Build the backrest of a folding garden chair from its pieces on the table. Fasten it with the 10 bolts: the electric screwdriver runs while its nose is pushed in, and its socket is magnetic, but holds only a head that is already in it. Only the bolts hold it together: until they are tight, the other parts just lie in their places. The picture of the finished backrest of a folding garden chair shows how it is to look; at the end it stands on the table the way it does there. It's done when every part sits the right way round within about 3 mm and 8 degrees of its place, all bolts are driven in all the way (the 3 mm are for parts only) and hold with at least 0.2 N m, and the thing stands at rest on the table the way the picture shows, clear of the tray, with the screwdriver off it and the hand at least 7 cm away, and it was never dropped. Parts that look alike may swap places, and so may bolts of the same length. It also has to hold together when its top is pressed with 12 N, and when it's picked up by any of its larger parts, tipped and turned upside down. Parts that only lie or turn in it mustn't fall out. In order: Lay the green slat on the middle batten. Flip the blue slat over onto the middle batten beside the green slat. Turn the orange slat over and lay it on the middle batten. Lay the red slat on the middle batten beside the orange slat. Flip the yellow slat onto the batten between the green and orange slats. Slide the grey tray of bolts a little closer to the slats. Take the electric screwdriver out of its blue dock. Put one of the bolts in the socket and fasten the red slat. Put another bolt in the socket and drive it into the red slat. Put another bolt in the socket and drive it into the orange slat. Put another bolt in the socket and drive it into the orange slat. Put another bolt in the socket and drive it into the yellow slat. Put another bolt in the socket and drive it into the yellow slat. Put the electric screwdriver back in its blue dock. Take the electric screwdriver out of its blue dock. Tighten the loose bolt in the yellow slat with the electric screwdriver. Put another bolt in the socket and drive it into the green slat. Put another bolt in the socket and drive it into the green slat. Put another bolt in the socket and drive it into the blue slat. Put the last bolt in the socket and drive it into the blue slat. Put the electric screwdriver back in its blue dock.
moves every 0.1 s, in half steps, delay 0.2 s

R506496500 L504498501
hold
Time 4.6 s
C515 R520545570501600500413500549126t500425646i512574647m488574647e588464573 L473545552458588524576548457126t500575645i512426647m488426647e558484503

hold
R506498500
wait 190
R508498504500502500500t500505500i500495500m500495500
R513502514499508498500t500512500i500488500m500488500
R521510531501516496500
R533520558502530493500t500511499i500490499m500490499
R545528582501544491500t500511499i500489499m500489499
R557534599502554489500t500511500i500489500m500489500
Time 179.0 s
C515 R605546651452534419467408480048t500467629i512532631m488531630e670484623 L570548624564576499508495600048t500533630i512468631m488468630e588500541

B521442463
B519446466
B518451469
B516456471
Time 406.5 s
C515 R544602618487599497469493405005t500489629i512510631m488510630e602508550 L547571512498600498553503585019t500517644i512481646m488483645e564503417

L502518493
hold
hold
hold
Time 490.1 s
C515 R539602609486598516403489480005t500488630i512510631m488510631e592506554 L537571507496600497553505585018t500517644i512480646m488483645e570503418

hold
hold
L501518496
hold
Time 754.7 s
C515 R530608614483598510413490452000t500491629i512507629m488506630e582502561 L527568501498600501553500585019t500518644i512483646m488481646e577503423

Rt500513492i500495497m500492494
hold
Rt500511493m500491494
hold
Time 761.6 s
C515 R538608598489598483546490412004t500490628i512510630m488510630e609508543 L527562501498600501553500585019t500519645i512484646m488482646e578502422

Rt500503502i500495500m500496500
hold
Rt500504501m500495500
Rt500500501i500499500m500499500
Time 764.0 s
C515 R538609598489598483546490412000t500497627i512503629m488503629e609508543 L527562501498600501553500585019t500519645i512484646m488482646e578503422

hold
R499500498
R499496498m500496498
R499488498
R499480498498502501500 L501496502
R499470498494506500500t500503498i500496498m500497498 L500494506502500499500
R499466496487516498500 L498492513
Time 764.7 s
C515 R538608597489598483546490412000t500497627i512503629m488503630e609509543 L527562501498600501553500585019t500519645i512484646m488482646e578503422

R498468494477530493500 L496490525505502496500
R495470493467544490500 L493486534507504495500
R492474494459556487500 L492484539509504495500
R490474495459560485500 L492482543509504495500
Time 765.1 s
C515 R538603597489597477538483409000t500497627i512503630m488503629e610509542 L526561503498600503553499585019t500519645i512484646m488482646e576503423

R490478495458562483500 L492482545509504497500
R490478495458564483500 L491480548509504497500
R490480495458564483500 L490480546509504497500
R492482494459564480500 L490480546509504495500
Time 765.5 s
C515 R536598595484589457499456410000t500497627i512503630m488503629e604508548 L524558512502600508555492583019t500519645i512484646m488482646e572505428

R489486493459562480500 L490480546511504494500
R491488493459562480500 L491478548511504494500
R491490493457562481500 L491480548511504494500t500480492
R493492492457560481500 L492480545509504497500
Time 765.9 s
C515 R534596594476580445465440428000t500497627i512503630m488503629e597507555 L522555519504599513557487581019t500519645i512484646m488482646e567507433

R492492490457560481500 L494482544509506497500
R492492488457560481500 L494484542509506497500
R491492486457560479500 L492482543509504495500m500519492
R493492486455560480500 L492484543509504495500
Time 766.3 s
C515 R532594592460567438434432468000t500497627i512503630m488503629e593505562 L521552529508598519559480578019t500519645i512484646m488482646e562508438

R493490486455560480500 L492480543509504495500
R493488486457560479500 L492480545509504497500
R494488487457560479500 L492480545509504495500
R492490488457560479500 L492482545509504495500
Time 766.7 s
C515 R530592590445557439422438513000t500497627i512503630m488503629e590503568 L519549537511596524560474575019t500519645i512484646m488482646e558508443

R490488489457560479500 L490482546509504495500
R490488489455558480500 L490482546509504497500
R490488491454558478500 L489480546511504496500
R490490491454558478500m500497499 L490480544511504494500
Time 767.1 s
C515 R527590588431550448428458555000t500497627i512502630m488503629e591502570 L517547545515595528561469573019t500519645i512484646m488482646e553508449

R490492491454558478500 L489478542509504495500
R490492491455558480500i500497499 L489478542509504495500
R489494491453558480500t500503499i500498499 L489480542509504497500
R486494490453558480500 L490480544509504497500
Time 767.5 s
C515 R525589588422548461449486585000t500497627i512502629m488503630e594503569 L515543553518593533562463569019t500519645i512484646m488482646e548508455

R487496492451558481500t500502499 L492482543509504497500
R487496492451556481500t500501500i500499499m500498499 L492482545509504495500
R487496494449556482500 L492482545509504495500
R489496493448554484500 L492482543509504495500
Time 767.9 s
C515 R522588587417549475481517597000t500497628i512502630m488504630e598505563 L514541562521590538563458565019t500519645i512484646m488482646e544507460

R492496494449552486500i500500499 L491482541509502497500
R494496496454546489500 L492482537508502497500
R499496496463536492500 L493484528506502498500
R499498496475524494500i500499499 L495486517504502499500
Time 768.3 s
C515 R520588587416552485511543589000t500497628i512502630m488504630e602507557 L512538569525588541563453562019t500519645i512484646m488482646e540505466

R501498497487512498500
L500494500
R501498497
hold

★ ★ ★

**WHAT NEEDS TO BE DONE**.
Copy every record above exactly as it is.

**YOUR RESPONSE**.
Build the backrest of a folding garden chair from its pieces on the table. Fasten it with the 10 bolts: the electric screwdriver runs while its nose is pushed in, and its socket is magnetic, but holds only a head that is already in it. Only the bolts hold it together: until they are tight, the other parts just lie in their places. The picture of the finished backrest of a folding garden chair shows how it is to look; at the end it stands on the table the way it does there. It's done when every part sits the right way round within about 3 mm and 8 degrees of its place, all bolts are driven in all the way (the 3 mm are for parts only) and hold with at least 0.2 N m, and the thing stands at rest on the table the way the picture shows, clear of the tray, with the screwdriver off it and the hand at least 7 cm away, and it was never dropped. Parts that look alike may swap places, and so may bolts of the same length. It also has to hold together when its top is pressed with 12 N, and when it's picked up by any of its larger parts, tipped and turned upside down. Parts that only lie or turn in it mustn't fall out. In order: Lay the green slat on the middle batten. Flip the blue slat over onto the middle batten beside the green slat. Turn the orange slat over and lay it on the middle batten. Lay the red slat on the middle batten beside the orange slat. Flip the yellow slat onto the batten between the green and orange slats. Slide the grey tray of bolts a little closer to the slats. Take the electric screwdriver out of its blue dock. Put one of the bolts in the socket and fasten the red slat. Put another bolt in the socket and drive it into the red slat. Put another bolt in the socket and drive it into the orange slat. Put another bolt in the socket and drive it into the orange slat. Put another bolt in the socket and drive it into the yellow slat. Put another bolt in the socket and drive it into the yellow slat. Put the electric screwdriver back in its blue dock. Take the electric screwdriver out of its blue dock. Tighten the loose bolt in the yellow slat with the electric screwdriver. Put another bolt in the socket and drive it into the green slat. Put another bolt in the socket and drive it into the green slat. Put another bolt in the socket and drive it into the blue slat. Put the last bolt in the socket and drive it into the blue slat. Put the electric screwdriver back in its blue dock.
moves every 0.1 s, in half steps, delay 0.2 s

R506496500 L504498501
hold
Time 4.6 s
C515 R520545570501600500413500549126t500425646i512574647m488574647e588464573 L473545552458588524576548457126t500575645i512426647m488426647e558484503

hold
R506498500
wait 190
R508498504500502500500t500505500i500495500m500495500
R513502514499508498500t500512500i500488500m500488500
R521510531501516496500
R533520558502530493500t500511499i500490499m500490499
R545528582501544491500t500511499i500489499m500489499
R557534599502554489500t500511500i500489500m500489500
Time 179.0 s
C515 R605546651452534419467408480048t500467629i512532631m488531630e670484623 L570548624564576499508495600048t500533630i512468631m488468630e588500541

B521442463
B519446466
B518451469
B516456471
Time 406.5 s
C515 R544602618487599497469493405005t500489629i512510631m488510630e602508550 L547571512498600498553503585019t500517644i512481646m488483645e564503417

L502518493
hold
hold
hold
Time 490.1 s
C515 R539602609486598516403489480005t500488630i512510631m488510631e592506554 L537571507496600497553505585018t500517644i512480646m488483645e570503418

hold
hold
L501518496
hold
Time 754.7 s
C515 R530608614483598510413490452000t500491629i512507629m488506630e582502561 L527568501498600501553500585019t500518644i512483646m488481646e577503423

Rt500513492i500495497m500492494
hold
Rt500511493m500491494
hold
Time 761.6 s
C515 R538608598489598483546490412004t500490628i512510630m488510630e609508543 L527562501498600501553500585019t500519645i512484646m488482646e578502422

Rt500503502i500495500m500496500
hold
Rt500504501m500495500
Rt500500501i500499500m500499500
Time 764.0 s
C515 R538609598489598483546490412000t500497627i512503629m488503629e609508543 L527562501498600501553500585019t500519645i512484646m488482646e578503422

hold
R499500498
R499496498m500496498
R499488498
R499480498498502501500 L501496502
R499470498494506500500t500503498i500496498m500497498 L500494506502500499500
R499466496487516498500 L498492513
Time 764.7 s
C515 R538608597489598483546490412000t500497627i512503629m488503630e609509543 L527562501498600501553500585019t500519645i512484646m488482646e578503422

R498468494477530493500 L496490525505502496500
R495470493467544490500 L493486534507504495500
R492474494459556487500 L492484539509504495500
R490474495459560485500 L492482543509504495500
Time 765.1 s
C515 R538603597489597477538483409000t500497627i512503630m488503629e610509542 L526561503498600503553499585019t500519645i512484646m488482646e576503423

R490478495458562483500 L492482545509504497500
R490478495458564483500 L491480548509504497500
R490480495458564483500 L490480546509504497500
R492482494459564480500 L490480546509504495500
Time 765.5 s
C515 R536598595484589457499456410000t500497627i512503630m488503629e604508548 L524558512502600508555492583019t500519645i512484646m488482646e572505428

R489486493459562480500 L490480546511504494500
R491488493459562480500 L491478548511504494500
R491490493457562481500 L491480548511504494500t500480492
R493492492457560481500 L492480545509504497500
Time 765.9 s
C515 R534596594476580445465440428000t500497627i512503630m488503629e597507555 L522555519504599513557487581019t500519645i512484646m488482646e567507433

R492492490457560481500 L494482544509506497500
R492492488457560481500 L494484542509506497500
R491492486457560479500 L492482543509504495500m500519492
R493492486455560480500 L492484543509504495500
Time 766.3 s
C515 R532594592460567438434432468000t500497627i512503630m488503629e593505562 L521552529508598519559480578019t500519645i512484646m488482646e562508438

R493490486455560480500 L492480543509504495500
R493488486457560479500 L492480545509504497500
R494488487457560479500 L492480545509504495500
R492490488457560479500 L492482545509504495500
Time 766.7 s
C515 R530592590445557439422438513000t500497627i512503630m488503629e590503568 L519549537511596524560474575019t500519645i512484646m488482646e558508443

R490488489457560479500 L490482546509504495500
R490488489455558480500 L490482546509504497500
R490488491454558478500 L489480546511504496500
R490490491454558478500m500497499 L490480544511504494500
Time 767.1 s
C515 R527590588431550448428458555000t500497627i512502630m488503629e591502570 L517547545515595528561469573019t500519645i512484646m488482646e553508449

R490492491454558478500 L489478542509504495500
R490492491455558480500i500497499 L489478542509504495500
R489494491453558480500t500503499i500498499 L489480542509504497500
R486494490453558480500 L490480544509504497500
Time 767.5 s
C515 R525589588422548461449486585000t500497627i512502629m488503630e594503569 L515543553518593533562463569019t500519645i512484646m488482646e548508455

R487496492451558481500t500502499 L492482543509504497500
R487496492451556481500t500501500i500499499m500498499 L492482545509504495500
R487496494449556482500 L492482545509504495500
R489496493448554484500 L492482543509504495500
Time 767.9 s
C515 R522588587417549475481517597000t500497628i512502630m488504630e598505563 L514541562521590538563458565019t500519645i512484646m488482646e544507460

R492496494449552486500i500500499 L491482541509502497500
R494496496454546489500 L492482537508502497500
R499496496463536492500 L493484528506502498500
R499498496475524494500i500499499 L495486517504502499500
Time 768.3 s
C515 R520588587416552485511543589000t500497628i512502630m488504630e602507557 L512538569525588541563453562019t500519645i512484646m488482646e540505466

R501498497487512498500
L500494500
R501498497
hold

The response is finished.